Possible alternatives are:

Do a very narrow/large pattern match for min/max+sub. To get the motivating example, it would actually have to be a match of 3-way min/max + sub.
Defer this fold to some other pass (aggressive-instcombine, GVN?) where we can check users to make sure we won't increase the instruction count.

Diff Detail

Event Timeline

spatel created this revision.Mar 8 2018, 10:59 AM

Herald added a reviewer: • dberlin. · View Herald TranscriptMar 8 2018, 10:59 AM

Herald added a subscriber: mcrosier. · View Herald Transcript

craig.topper mentioned this in D44398: [InstCombine] Replace calls to getNumUses with hasNUses or hasNUsesOrMore.Mar 12 2018, 11:32 AM

Diffusion mentioned this in rL327315: [InstCombine] Replace calls to getNumUses with hasNUses or hasNUsesOrMore.Mar 12 2018, 11:50 AM

Ping.

Sorry for the delay. I obviously like this because it fixes my regression :)

Before I went away I ran a load of benchmarks. They eventually finished and showed no regressions except for this rgb to cmy case (which went up 48% on v6m targets!)

If this is unpalatable because it can increase instruction count, we may be able to do something in IsFreeOrProfitableToInvert in InstCombineSelect. Is checking the users in InstCombine (more than just counting them) not a done thing?

In D44266#1041299, @dmgreen wrote:

Before I went away I ran a load of benchmarks. They eventually finished and showed no regressions except for this rgb to cmy case (which went up 48% on v6m targets!)

Thanks for verifying that this change does what we intended on the motivating case (and does no noticeable harm otherwise).

If this is unpalatable because it can increase instruction count, we may be able to do something in IsFreeOrProfitableToInvert in InstCombineSelect. Is checking the users in InstCombine (more than just counting them) not a done thing?

It is done sometimes, but I view that code construct with suspicion. It's usually just covering for a misplaced pattern match. Ie, in this case it wouldn't be much different than starting a larger match from a sub.

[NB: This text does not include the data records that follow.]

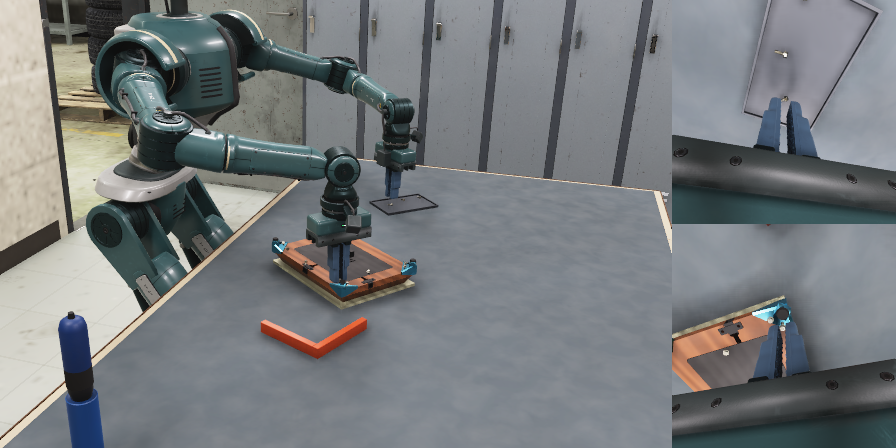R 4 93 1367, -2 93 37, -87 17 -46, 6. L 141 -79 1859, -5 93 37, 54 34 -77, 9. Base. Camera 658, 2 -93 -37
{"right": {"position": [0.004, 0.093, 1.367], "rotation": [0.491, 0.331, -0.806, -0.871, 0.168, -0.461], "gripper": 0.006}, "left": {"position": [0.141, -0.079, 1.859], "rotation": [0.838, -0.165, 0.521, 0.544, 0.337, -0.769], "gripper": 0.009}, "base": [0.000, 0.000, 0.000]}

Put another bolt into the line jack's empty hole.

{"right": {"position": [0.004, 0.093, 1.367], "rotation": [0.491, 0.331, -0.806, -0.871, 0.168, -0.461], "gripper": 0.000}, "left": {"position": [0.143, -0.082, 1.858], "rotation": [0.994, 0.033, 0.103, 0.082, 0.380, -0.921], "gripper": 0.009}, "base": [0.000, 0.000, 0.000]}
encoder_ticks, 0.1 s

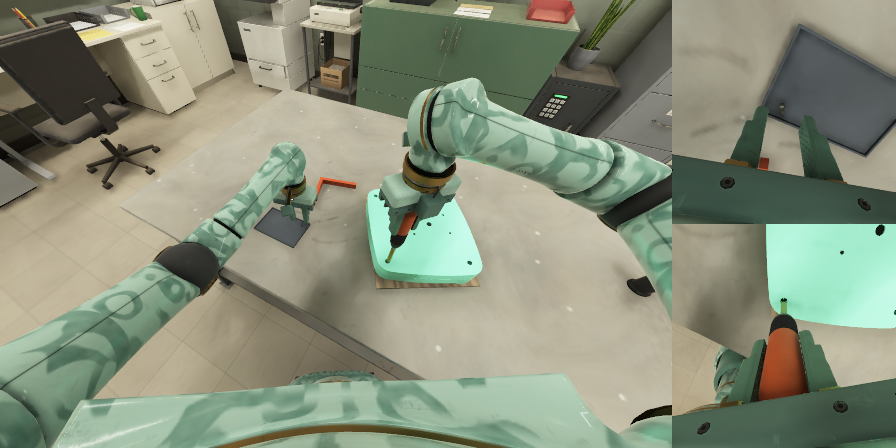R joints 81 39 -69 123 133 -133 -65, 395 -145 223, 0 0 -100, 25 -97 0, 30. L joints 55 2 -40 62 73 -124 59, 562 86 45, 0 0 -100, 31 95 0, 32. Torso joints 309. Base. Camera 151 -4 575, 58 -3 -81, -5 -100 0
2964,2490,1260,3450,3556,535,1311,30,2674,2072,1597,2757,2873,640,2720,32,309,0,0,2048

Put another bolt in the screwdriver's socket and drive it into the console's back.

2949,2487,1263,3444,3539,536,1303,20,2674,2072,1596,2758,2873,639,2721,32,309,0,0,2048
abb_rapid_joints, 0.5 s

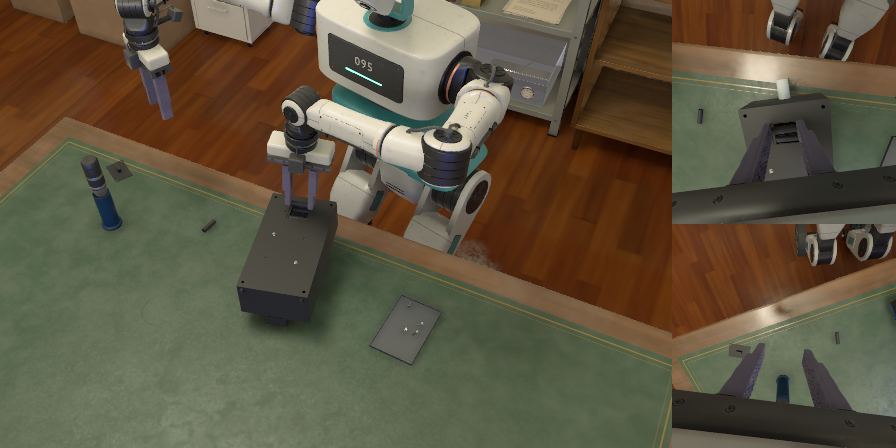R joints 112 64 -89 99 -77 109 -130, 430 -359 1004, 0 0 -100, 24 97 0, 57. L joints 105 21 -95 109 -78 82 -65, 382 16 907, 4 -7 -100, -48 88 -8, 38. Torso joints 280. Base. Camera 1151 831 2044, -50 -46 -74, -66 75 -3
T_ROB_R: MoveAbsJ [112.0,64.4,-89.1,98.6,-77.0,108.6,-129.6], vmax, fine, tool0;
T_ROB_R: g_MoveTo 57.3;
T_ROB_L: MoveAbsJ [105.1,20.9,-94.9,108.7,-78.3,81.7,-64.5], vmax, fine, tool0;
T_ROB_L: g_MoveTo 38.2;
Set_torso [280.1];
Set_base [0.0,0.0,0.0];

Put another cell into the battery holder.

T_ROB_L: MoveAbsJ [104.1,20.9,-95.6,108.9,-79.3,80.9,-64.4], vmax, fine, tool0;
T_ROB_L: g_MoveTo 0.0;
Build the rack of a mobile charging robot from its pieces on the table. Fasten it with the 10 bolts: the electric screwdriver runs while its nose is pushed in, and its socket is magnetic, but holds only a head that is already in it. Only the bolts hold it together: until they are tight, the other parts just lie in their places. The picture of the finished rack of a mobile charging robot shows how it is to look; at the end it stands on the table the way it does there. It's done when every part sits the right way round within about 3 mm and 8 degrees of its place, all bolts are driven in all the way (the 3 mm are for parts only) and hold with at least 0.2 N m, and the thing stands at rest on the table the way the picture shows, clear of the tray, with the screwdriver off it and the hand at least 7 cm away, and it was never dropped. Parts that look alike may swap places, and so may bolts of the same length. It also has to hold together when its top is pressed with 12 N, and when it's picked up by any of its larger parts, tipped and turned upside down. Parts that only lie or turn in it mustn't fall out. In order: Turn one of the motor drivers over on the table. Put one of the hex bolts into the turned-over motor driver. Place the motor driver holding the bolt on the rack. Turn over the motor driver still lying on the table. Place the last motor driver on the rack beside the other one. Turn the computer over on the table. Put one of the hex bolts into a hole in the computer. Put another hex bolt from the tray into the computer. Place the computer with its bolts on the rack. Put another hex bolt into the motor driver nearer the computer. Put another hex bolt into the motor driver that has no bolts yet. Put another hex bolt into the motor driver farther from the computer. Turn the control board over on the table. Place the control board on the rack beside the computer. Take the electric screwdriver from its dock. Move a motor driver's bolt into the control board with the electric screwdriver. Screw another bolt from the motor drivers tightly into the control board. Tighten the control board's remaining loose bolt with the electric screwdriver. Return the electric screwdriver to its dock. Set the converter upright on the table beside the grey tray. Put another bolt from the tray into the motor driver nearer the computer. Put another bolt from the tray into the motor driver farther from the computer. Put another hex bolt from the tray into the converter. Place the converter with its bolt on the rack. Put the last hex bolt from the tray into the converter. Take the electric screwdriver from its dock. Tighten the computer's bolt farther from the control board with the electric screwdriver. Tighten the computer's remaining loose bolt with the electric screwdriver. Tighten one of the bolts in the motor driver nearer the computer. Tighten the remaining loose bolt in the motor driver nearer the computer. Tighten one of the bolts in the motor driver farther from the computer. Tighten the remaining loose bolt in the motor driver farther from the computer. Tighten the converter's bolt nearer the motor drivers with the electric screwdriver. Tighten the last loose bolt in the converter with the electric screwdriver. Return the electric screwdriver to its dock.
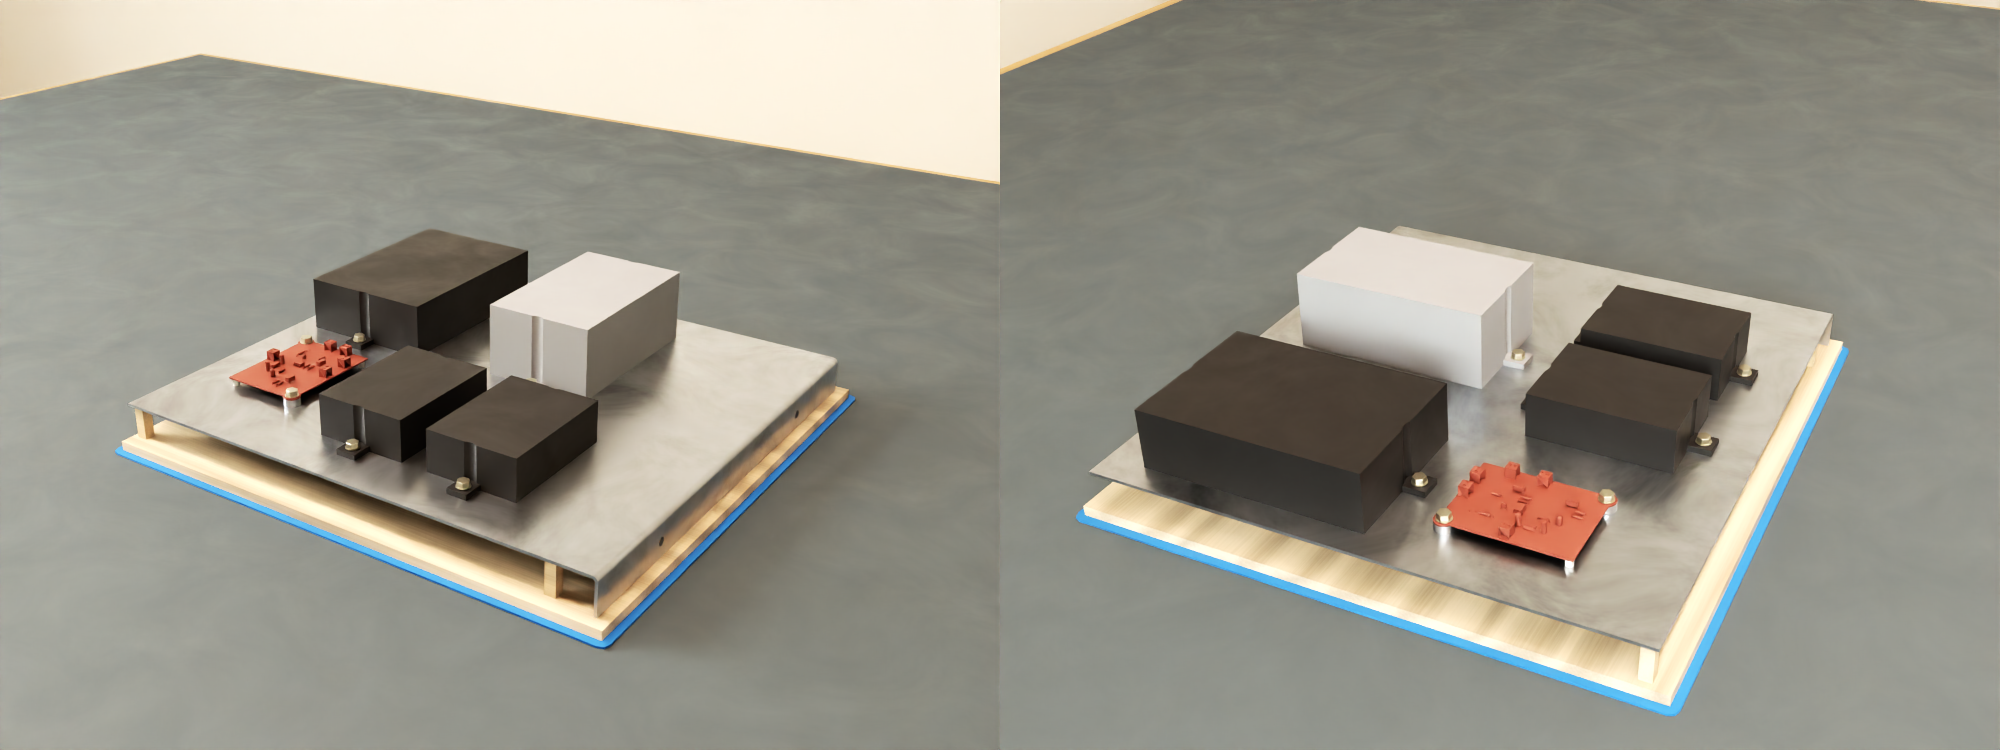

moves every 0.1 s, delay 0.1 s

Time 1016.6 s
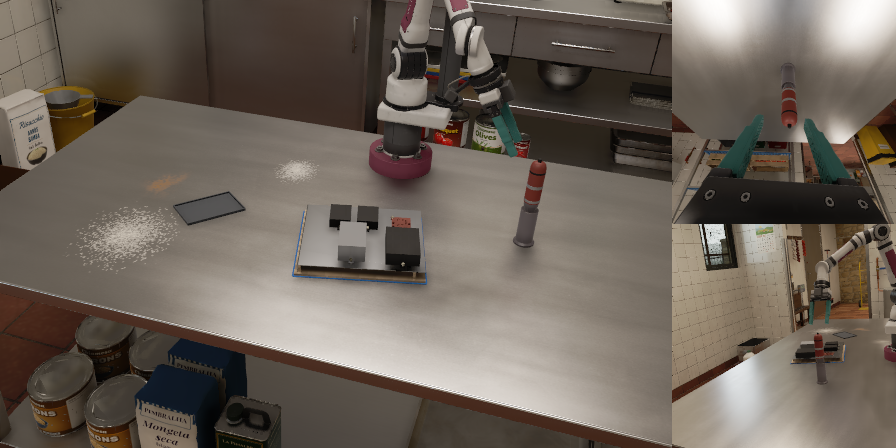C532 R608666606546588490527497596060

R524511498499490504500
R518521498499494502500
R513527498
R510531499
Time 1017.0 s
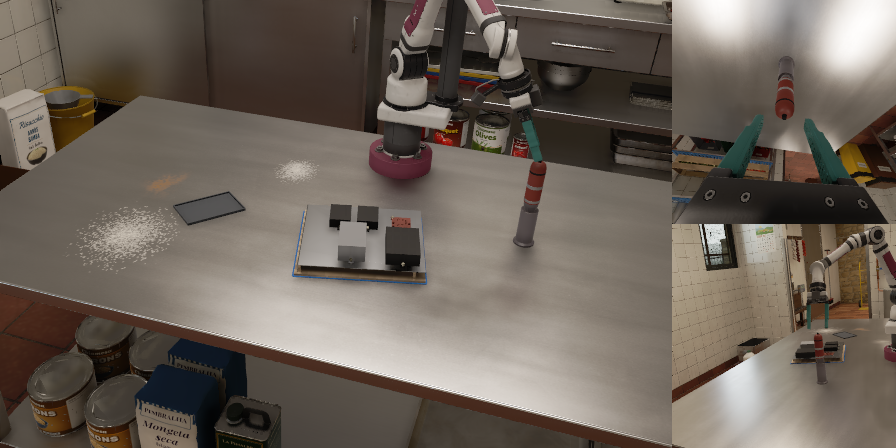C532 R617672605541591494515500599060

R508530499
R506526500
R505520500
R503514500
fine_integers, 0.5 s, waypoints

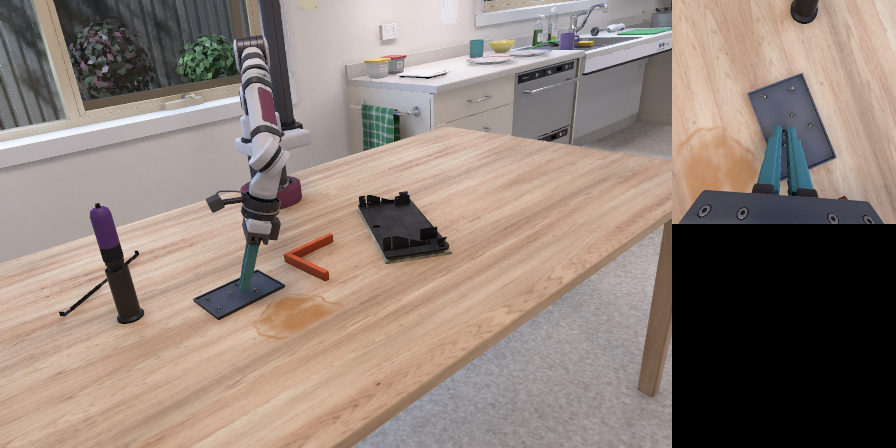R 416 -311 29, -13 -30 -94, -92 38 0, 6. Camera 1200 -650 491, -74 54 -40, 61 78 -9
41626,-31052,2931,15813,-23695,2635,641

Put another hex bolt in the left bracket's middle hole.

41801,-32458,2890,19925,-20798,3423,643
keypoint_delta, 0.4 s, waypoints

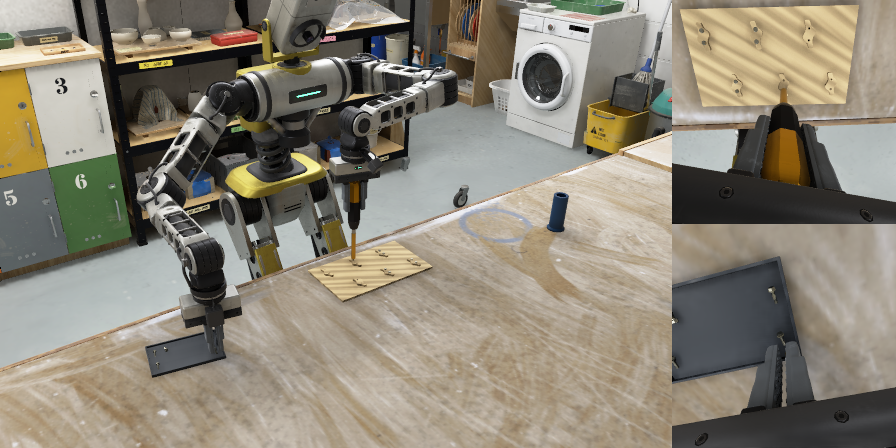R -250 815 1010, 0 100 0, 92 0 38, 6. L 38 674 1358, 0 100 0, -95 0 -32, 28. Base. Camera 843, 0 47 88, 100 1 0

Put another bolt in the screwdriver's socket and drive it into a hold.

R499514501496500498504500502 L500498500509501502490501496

I still don't know how we should handle this, but staring at a bit more, I see that this is just an application of DeMorgan's Law. So if we proceed down this path, we also want to loosen the use restrictions to allow:

Name: not_not_and_sub_with_not
%nx = xor i8 %x, -1
%ny = xor i8 %y, -1
%nz = xor i8 %z, -1
%a = and i8 %nx, %ny
%s = sub i8 %a, %nz
  =>
%o = or i8 %x, %y
%s = sub i8 %z, %o

https://rise4fun.com/Alive/cvv
...or if we decide to use larger matches starting from the sub, we'd want to match basic logic ops as well as min/max.

Ping * 2.

Ping * 3.

Anyone want to take a shot at this bit of IR canonicalization theory? :)

spatel mentioned this in D45317: Eliminate a bitwise 'not' op of 'not' min/max by inverting the min/max..Apr 5 2018, 6:05 AM

a.elovikov added a subscriber: a.elovikov.Apr 5 2018, 6:54 AM

There are basically three equivalencies here: ~~a == a, (~a-~b)==(b-a), and UMIN(~a, ~b) == ~UMAX(a, b). The tricky bit is turning those three equivalencies into a profitable transform. instcombine is generally bad at this sort of transform; we don't keep track of potential transforms, so instead we usually just suppress transforms which are not immediately profitable. So maybe we miss some transforms, but at least we aren't making the user's code worse.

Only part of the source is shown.